C’est là, sous un toit éphémère de dais blancs, qu’elle sera attendue par le prince Albert en uniforme de carabinier. L’archevêque de Monaco Bernard Barsi unira ensuite le couple, la protestante Charlene ayant consenti à se convertir récemment au catholicisme, religion d’Etat.

A Monaco, où convergeront aussi samedi des milliers de visiteurs des environs en tenue de vacanciers attirés par un grandiose feu d’artifices final, le climat s’est dédramatisé depuis le « oui » de Charlene devant l’officier d’Etat civil.

« Nous souhaitons que la dynastie des Grimaldi continue », explique tout simplement un Monégasque de 72 ans en lignée directe avec des ancêtres génois arrivés en 1775 sur le Rocher.

Désormais, des sources proches de l’organisation du mariage parlent de « la véracité » du couac entre les deux époux et d’une probable demande de reconnaissance de paternité auprès d’Albert. Ce qui aurait fâché Charlene au point de lui donner envie de prendre la poudre d’escampette.

La presse du monde entier a déjà évoqué ce scénario quelques jours avant le mariage.

« Nous n’allons pas refaire le prince. C’est un mariage moderne. Charlene le connaît depuis longtemps et l’accepte », dit, compréhensive, une résidente trentenaire qui s’apprête aussi à convoler.

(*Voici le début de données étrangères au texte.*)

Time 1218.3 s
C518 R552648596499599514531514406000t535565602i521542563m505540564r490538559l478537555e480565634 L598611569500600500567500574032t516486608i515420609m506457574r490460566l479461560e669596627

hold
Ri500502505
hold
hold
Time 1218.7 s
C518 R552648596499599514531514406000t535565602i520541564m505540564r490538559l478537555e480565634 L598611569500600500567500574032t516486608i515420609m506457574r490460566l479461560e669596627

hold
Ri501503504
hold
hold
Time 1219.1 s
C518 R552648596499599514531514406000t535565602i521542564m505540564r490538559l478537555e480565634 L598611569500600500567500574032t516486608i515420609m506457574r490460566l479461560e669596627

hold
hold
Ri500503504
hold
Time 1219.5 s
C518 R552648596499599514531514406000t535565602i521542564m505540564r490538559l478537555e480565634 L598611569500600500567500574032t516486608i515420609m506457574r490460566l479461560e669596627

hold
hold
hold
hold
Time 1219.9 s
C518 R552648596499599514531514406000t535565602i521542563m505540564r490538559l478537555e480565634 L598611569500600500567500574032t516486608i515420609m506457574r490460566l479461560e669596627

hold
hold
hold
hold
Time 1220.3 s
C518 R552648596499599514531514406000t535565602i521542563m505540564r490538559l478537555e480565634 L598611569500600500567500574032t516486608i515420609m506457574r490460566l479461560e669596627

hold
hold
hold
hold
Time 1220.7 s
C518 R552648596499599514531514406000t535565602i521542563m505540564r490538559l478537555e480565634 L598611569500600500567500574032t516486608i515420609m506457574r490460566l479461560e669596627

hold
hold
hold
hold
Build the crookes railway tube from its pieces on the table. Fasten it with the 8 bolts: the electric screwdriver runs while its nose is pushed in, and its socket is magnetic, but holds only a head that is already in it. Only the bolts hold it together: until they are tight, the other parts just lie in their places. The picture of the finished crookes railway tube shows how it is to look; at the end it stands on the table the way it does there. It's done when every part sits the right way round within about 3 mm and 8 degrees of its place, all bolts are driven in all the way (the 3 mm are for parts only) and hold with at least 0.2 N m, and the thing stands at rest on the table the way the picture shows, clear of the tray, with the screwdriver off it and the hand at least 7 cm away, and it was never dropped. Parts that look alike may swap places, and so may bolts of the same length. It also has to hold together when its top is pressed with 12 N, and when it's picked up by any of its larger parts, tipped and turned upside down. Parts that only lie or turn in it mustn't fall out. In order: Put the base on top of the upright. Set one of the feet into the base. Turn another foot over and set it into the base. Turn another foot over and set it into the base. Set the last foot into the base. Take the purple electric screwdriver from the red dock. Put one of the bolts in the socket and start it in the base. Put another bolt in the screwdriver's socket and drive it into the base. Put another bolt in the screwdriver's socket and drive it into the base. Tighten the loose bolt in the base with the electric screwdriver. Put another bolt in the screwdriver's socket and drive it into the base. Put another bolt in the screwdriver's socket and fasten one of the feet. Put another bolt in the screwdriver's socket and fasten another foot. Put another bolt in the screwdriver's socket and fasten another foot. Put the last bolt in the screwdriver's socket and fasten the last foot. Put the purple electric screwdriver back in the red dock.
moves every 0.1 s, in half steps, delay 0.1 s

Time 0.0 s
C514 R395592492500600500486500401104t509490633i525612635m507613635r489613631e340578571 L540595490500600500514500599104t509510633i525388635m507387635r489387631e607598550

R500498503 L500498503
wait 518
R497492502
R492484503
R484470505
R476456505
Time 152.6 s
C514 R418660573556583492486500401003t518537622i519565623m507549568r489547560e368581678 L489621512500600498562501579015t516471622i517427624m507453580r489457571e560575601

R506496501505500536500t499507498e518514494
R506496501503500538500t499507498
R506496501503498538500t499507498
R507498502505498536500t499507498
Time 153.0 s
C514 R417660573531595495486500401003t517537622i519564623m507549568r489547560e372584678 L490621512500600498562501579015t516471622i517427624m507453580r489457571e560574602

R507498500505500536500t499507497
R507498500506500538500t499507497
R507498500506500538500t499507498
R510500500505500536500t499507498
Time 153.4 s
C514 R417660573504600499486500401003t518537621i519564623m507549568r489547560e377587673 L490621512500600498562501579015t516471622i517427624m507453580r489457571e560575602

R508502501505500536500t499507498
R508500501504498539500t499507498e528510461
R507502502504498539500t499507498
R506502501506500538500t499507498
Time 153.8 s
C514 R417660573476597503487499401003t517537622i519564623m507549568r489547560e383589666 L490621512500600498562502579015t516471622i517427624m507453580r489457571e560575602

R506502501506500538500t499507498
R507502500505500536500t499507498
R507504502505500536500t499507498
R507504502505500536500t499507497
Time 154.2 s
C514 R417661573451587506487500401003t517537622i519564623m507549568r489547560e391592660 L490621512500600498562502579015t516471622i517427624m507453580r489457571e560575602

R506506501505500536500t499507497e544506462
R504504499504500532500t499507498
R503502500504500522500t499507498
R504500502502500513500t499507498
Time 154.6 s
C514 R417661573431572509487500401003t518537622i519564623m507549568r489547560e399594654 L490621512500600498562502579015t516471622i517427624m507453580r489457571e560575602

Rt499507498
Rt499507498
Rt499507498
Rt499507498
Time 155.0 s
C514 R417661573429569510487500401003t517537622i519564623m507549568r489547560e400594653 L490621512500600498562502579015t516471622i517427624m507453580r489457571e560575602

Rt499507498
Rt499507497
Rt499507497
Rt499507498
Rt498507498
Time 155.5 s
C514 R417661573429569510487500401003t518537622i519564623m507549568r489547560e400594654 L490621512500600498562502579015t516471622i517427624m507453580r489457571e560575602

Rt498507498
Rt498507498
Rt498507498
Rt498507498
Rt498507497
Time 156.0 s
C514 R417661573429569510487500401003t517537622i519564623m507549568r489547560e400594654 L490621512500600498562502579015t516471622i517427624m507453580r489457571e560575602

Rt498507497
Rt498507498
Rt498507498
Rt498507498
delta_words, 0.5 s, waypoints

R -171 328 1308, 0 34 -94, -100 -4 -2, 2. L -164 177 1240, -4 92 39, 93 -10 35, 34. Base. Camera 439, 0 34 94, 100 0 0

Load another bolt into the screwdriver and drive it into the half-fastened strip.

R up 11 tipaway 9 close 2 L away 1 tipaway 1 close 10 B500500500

Quoi qu’il en soit, le doux sourire de Charlene à la cérémonie civile a rassuré les Monégasques. Albert II est apparu détendu vendredi, serrant chaleureusement les mains de ses sujets qu’il a cotoyés parfois sur les mêmes bancs d’école.

Jusque là, il n’avait jamais semblé pressé de se marier, aimant faire la fête et pratiquer des activités sportives. Après être resté longtemps dans l’ombre de son père Rainier ou encore de ses soeurs archi médiatisées, le souverain semble avoir gagné en assurance pour célébrer à 53 ans son mariage.

Quelque 800 invités seront installés en arc de cercle derrière les mariés, dont le représentant de la couronne britannique, le prince Edward, fils cadet d’Elisabeth II.

Le défilé des arrivées sera clos par le président français Nicolas Sarkozy, dont le pays entretient des liens historiques et administratifs étroits avec la principauté.

Le couple a boudé la cathédrale où la princesse Grace et le prince Rainier s’étaient unis, voici 55 ans, un cadre qui aurait limité la liste des invités à 500.

Une centaine de musiciens pourront ainsi prendre place dans la Cour d’honneur, dont l’orchestre philharmonique de Monte-Carlo, les choeurs de l’opéra de Monte-Carlo, de grands solistes internationaux ou encore les petits chanteurs de Monaco.

La cérémonie terminée, le couple partira en voiture décapotable jusqu’à la chapelle Sainte-Dévote pour un traditionnel dépôt du bouquet de la mariée.

Place ensuite à un dîner de noces méditerranéen préparé par Alain Ducasse pour 500 convives privilégiés. Après la pièce montée et le feu d’artifice, 200 amis du couple rejoindront l’opéra métamorphosé en piste de danse, pour fêter l’événement jusqu’à l’aube.